Juniardi Ingatkan Polresta Bandar Lampung Soal MOU Kepolisian dan Dewan Pers

35

Tintainformasi.com, Bandar Lampung —

Dewan Pakar Jaringan Media Siber Indinesia (JMSI) Provinsi Lampung Juniardi SIP SH MH, mengingatkan Polresta Bandar Lampung untuk memahami MOU Polri dengan Dewan Pers, terkait penanganan sengketa pemberitaan.

Juniardi mengatakan Penyidik kepolisian tidak boleh melakukan proses Berita Acara Pemeriksaan (BAP) terhadap wartawan terkait karya jurnalistik yang dihasilkan. Hal tersebut sesuai dengan Memorandum Of Understanding (MOU) antara Kepala Kepolisian Republik Indonesia Jenderal Pol Listyo Sigit Prabowo dan Dewan Pers terkait penanganan masalah sengketa pers.

“Karya jurnalistik beserta dengan narasumber berita, adalah bagian tak terpisahkan. Karena itulah, keduanya tak bisa dikriminalisasi. Baik berita karya jurnalistik dan narasumbernya pun tak boleh dikriminalisasi,” kata Juniardi.

Pernyataan mantan Wartawan Lampungpost, Kelompok Media Indonesia itu merespon perkara Laporan Pejabat Dinas Sosial Kota Bandar Lampung, yang melaporkan media tintainformasi.com dengan sangkaan UU ITE atau kasus pencemaran nama baik.

“Kita sudah ada MoU dengan Kapolri, Kejagung, dan Panglima TNI terkait dengan pengaduan karya jurnalistik. Jadi, kalau ada pengaduan wartawan ke polisi, maka akan dikonsultasikan dulu ke Dewan Pers. Jangan sampai kasus ini justru menambah daftar panjang, buruk indek kemerdekaan pers di Lampung,” ujarnya.

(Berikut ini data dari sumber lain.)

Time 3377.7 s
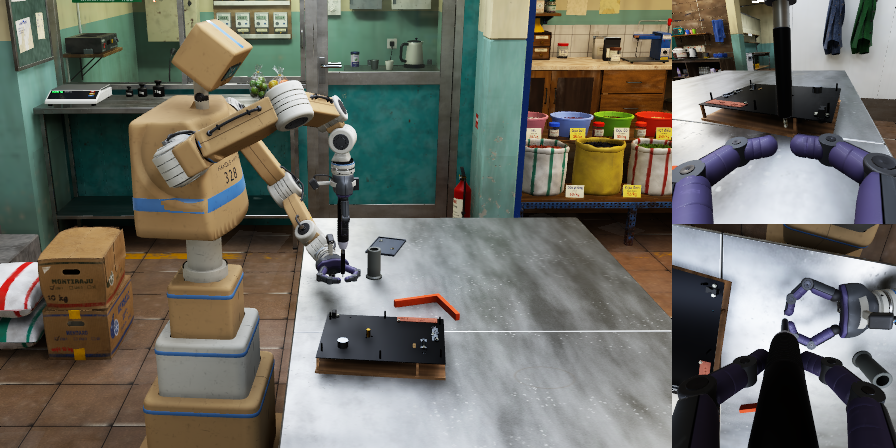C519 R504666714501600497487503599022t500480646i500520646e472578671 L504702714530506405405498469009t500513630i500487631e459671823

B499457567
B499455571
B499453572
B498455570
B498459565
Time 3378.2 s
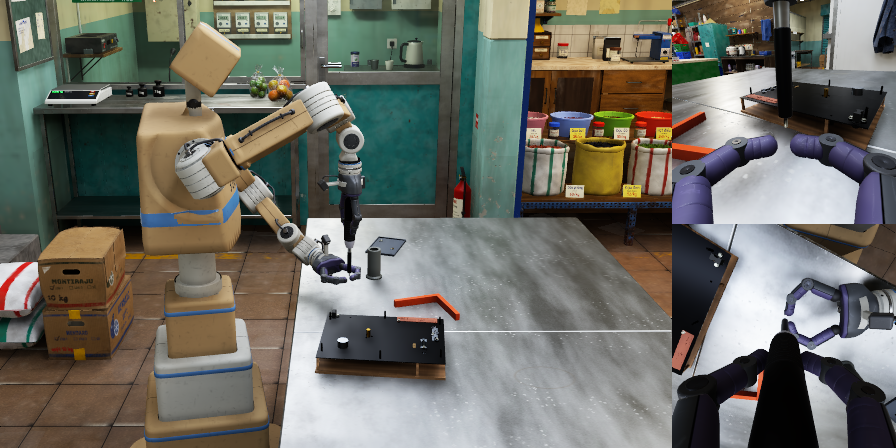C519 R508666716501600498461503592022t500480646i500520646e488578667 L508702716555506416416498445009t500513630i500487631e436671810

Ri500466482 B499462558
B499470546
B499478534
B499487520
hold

Juniardi juga mengingatkan agar MOU antara Kapolri dan Dewan Pers dalam penanganan sengketa pers harus disosialisasikan dan dipahami oleh pihak terkait, terutama penyidik kepolisian agar memiliki pemahaman yang sama terhadap fungsi dan peran wartawan dalam menjalankan tugasnya.

“Tidak ada proses BAP, termasuk menanyakan nama, alamat serta informasi pribadi, dipanggil datang, tetapi sebatasnya menyerahkan karya jurnalistik yang ditulis. Jika dipanggil di pengadilan sebagai saksi itupun juga dapat menolaknya, saksi tidak dapat dipanggil paksa oleh Pengadilan,” Kata Mantan Ketua Komisi Informasi Provinsi Lampung ini.

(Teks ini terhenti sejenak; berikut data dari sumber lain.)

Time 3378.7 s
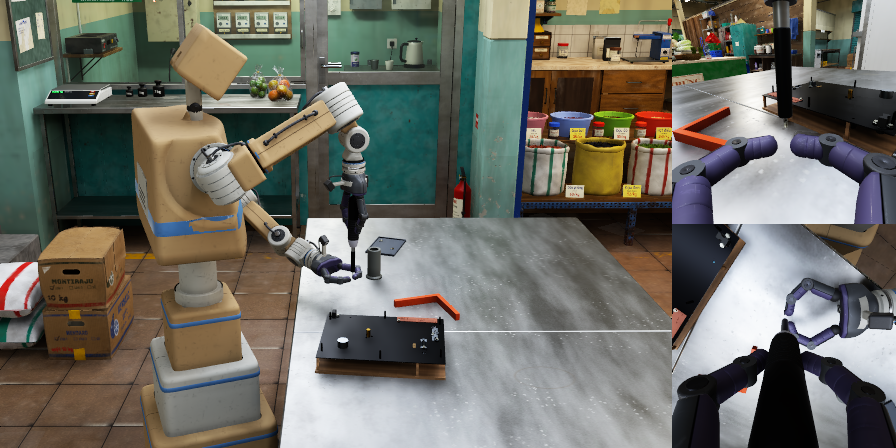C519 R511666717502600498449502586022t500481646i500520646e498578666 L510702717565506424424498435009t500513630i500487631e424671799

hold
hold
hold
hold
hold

Alumni Magister Hukum Unila ini juga meminta polisi dan aparat penegak hukum lainnya tidak perlu memanggil wartawan atau redaktur untuk dimintai keterangan terkait masalah hukum menyangkut kalangan pers atau soal pemberitaan.

“Dalam standar perlindungan wartawan yang diratifikasi Dewan Pers, pihak yang bertanggung jawab dalam perkara terkait karya jurnalistik adalah penanggung jawab media,” kata Juniardi.

Pemred sinarindonesia.id dan sinarlampung.co menjelaskan penanggung jawab media yang dimaksud, antara lain pimpinan umum, pimpinan redaksi, atau pimpinan perusahaan. “Jadi, polisi atau pengadilan jangan memanggil wartawan atau redaktur bila ada masalah hukum menyangkut kalangan pers. Polisi bisa memanggil pimpinan umum, pimpinan redaksi, atau pimpinan perusahaan,” katanya.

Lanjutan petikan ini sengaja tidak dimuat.